‘Kidnappings’ mar Sudan Christmas without South

DNE
DNE
6 Min Read

KHARTOUM: The fear of kidnappings, a dwindling number of worshippers, and shrinking church finances mar the first Christmas in Muslim-majority Sudan since the Christian South separated, church sources say.

"We are going to have a Christmas like parents without children," said one source.

Like others, he asked to remain anonymous because of the sensitivity of the issue — in particular the alleged abduction of ethnic southern youth to fight in the country’s southern border region or with rebels in South Sudan.

"The young people are worried about being rounded up to serve in militia on the border," another church source said. "They take them to the camp, train them for a few weeks and then they send them."

Sudanese forces in the country’s South Kordofan state have since June been fighting former allies of the rebels who fought for the independence of South Sudan. The South gained independence from the mainly Arab Muslim north in July after a two-decade civil war, and an overwhelming vote to break away.

The fighting spilled into nearby Blue Nile state as Khartoum moved to assert its authority within its new boundaries.

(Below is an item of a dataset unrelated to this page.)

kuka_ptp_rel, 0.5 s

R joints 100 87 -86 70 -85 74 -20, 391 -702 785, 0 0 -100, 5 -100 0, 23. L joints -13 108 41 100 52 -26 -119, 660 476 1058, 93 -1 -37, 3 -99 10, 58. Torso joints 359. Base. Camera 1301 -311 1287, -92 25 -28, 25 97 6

Philip Aguer, South Sudan’s military spokesman, made essentially the same allegations as the church sources in Khartoum.

He said ethnic South Sudanese in Khartoum were among those particularly vulnerable to forced recruitment.

"They are sending them to the training camps of Sudan Armed Forces" and then dispatching them to areas including South Kordofan and Blue Nile, or to the forces of George Athor fighting in South Sudan’s Jonglei state, Aguer said.

The Juba government announced on Tuesday that Athor had been killed in a clash with its forces.

Sudan’s police spokesman could not be reached for comment on the allegations of forced conscription.

"Some youth are becoming a target" in the Sudanese capital, a third church source said, adding the insecurity could affect attendance at midnight services planned for Christmas Eve on Saturday, although churches are asking the authorities to provide protection.

A clergyman and two others were recently held for three days in a suburban home after plainclothes men jumped from a pickup truck and surrounded them after they had left a prayer meeting, sources alleged.

They said the three were released after paying thousands of Sudanese pounds (more than $1,000).

"There is a lot of insecurity and we are afraid," one church source said.

Churches are already struggling to deal with increasingly empty pews after, according to the United Nations, almost 350,000 ethnic South Sudanese headed to the South since October last year.

"Every Sunday we set maybe 10 or 15 minutes’ time to pray for those who are going," said Canon Sylvester Thomas, dean of All Saints Episcopal Cathedral in Khartoum.

"Last Sunday we had about six of them who are leaving".

Even the cemetery is emptying, as some returnees dig up the bones of their relatives to take with them, Thomas said at his church, while the evening Muslim call to prayer sounded from a neighborhood mosque.

Each traveler receives a certificate of appreciation and thanks.

"As you go to the New Nation, South Sudan, go with our Love, prayers and God’s blessing," it says.

The Anglican cathedral, once overflowing, has cut back its services and the Sunday morning English mass may now only draw four or five people, Sylvester says. The Arabic mass attracts a few dozen faithful.

Offerings and tithes which supported children’s education, medical treatment and women’s training are down 70 to 90 percent, he said.

"We are even having a problem now of paying the staff working with me," said Sylvester, whose church marks its centenary next month.

Uptown at St Matthew’s Catholic Cathedral beside the Blue Nile River, Father John Dingi has similar challenges, with attendance down 25 percent or more after the departure of many English-speaking civil servants who left for the South.

Although the cathedral seemed almost full with about 300 parishioners for the Arabic service last Sunday, Dingi noted that most of them were men — civil servants laid off after the South’s separation.

When they get their settlement from the government, they too will head south, he said.

The future is uncertain, but Christmas remains a time to celebrate their faith.

Parishioners packed the yard of All Saints last weekend for a Christmas concert beneath strands of miniature white lights. Some raised their arms in praise, and gently swayed to joyous African music.

In a newly-divided country, priests said their Christmas message is one of peaceful coexistence, and reconciliation.

"When we are reconciled there is justice and this one leads to peace," said Dingi.